The prophet Jeremiah cautions against those who lie about how deep the injury goes: “They dress the wound of my people as though it were not serious. ‘Peace, peace,’ they say, when there is no peace” (Jeremiah 8:11 NIV).


The biblical prophets speak of a coming king who will bring true and lasting peace, not through war or violence, but through justice and mercy and righteousness. As N.T. Wright puts it, “When God wants to take charge of the world, he doesn’t send in the tanks. He sends in the poor and the meek.”
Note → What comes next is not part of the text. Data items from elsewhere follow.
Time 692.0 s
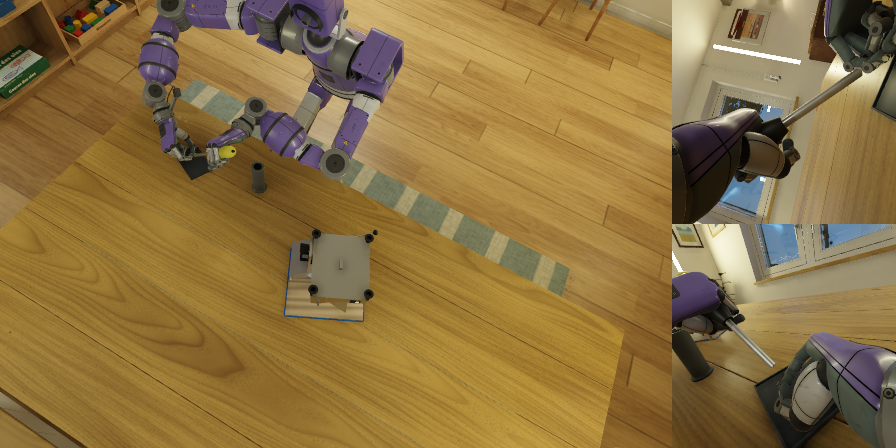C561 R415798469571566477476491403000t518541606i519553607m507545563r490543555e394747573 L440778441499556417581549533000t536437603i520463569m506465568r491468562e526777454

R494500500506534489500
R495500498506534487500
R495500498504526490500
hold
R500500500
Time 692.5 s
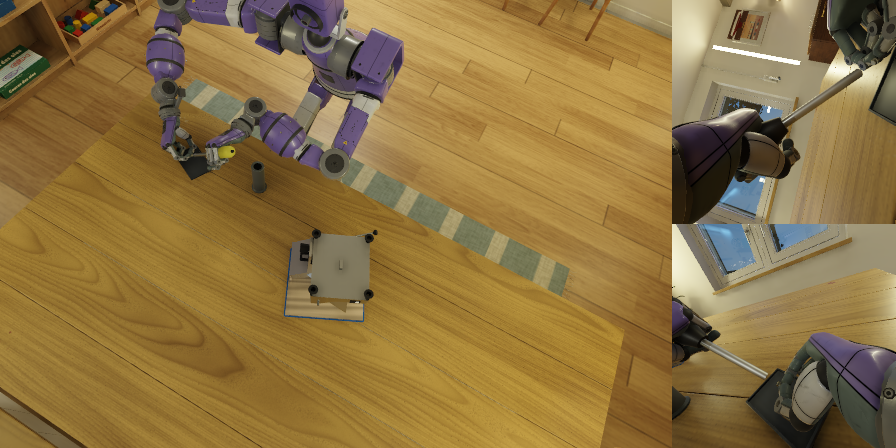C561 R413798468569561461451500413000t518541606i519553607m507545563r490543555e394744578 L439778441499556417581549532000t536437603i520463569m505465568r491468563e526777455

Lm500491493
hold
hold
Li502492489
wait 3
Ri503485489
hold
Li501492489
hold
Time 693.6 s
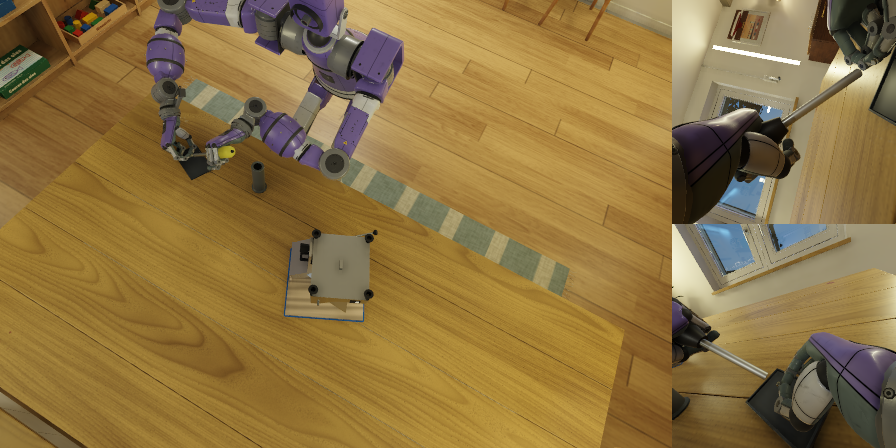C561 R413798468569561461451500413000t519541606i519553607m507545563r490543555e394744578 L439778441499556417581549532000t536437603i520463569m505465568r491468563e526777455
The peace we need comes from God alone.

In Isaiah 9, the prophet proclaims that the instruments and weapons of hatred—every boot used in battle, every garment rolled in blood—will be fuel for the fire. In the coming kingdom of God the trappings of war will be so useless that they will serve only to keep us and our neighbor warm in the winter’s chill.
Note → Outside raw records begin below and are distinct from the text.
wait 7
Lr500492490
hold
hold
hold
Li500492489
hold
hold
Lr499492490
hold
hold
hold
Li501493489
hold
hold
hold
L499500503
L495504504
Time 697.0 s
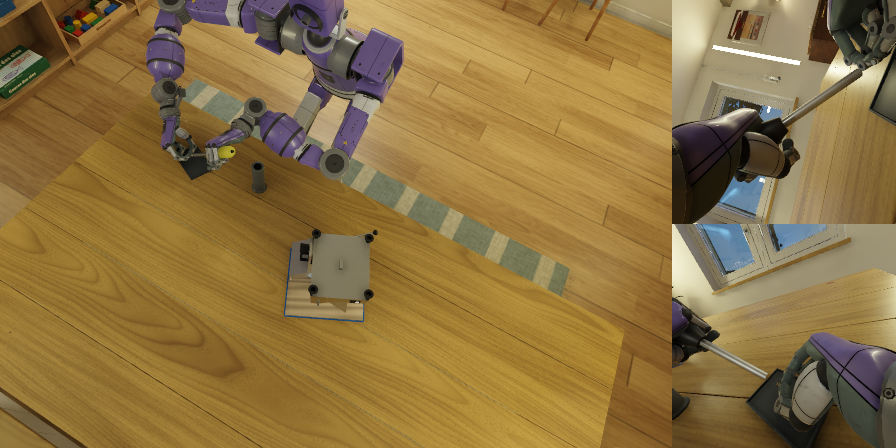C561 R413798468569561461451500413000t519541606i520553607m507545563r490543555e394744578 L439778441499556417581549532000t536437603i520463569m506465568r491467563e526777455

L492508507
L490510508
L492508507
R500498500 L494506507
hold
But the battle lines of violence and fear, suspicion and bitterness, death and destruction, are not just out there. They run right through the center of each beating human heart. Through mine. Through yours. Through our lowest impulses and our secret sins as we choose who we will serve, this day and every day. As we choose, much more often than we should, to serve ourselves and our idols.

 

Isaiah proclaims the truth: the peace we need comes from God alone. We cannot manufacture it, educate ourselves into it, vote it into office, or violently bring it to pass. As W. H. Auden wrote in his “Christmas Oratorio,” “Nothing can save us that is possible.”
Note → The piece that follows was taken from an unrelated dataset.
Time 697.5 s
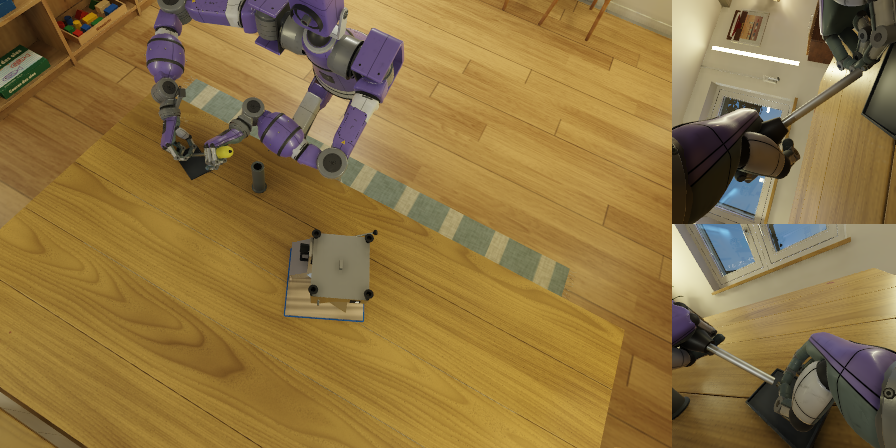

This peace comes to us in different clothing than we expect. It owns no fighter jets. It has no defense budget. It does not even engage in debates on Twitter. It comes, like poet Carl Sandburg’s fog, “on little cat feet.” Meek and mild, holding a cup of cold water in the guise of a child.


The Prince of Peace is coming.

We may look around and ask, where is this peace? These last painful months have laid bare our many foibles and failings. The word apocalypse actually means revelation, and the uncovering of so much so quickly these past months has left me breathless. I thought I knew my country. I thought I knew my neighbors. I thought I knew myself.


And yet in this bloody and broken world, birds sing out the truth and mountains point to the truth and poets and prophets and artists hold up their words and their images and their paintbrushes and beckon.

 

The Prince of Peace is coming. He has come, and he will come again. The peace that transforms our understanding is gently, quietly, persistently drawing ever closer.


When all looks lost, when all looks cold and still and hopeless and done for, when it’s already the depth of winter and we are looking down the long tunnel of an aching Lent, the seeds that God scattered when all seemed lost begin to sprout tiny roots. When evil looks as though it finally has the upper hand, there is, as C.S. Lewis once wrote, “a deeper magic at work.”


This winter a preteen girl was shot and killed in Chicago. A few days later, her grieving, terrified brother was placed in a foster home—the home of a friend of ours. The following week he turned nine years old and looked at a table laden with presents. Presents for him.


“I’ve never had presents,” he said. “No one has ever sung me happy birthday before.”


A birthday party doesn’t come close to rewriting nine years of poverty and the violent death of his sister. But it is a little bit of the deeper magic. It is a little glimpse of the kingdom of God come to earth, the kingdom of God growing stronger, the kingdom of God bursting forth, a servant of God saying yes. The peace of birthday presents. The peace of cake. The world beginning to be made new.


Octavia Butler continues, “The world is full of painful stories. Sometimes it seems as though there aren’t any other kind, and yet I found myself thinking how beautiful that glint of water was through the trees.”


His word is love and his gospel is peace.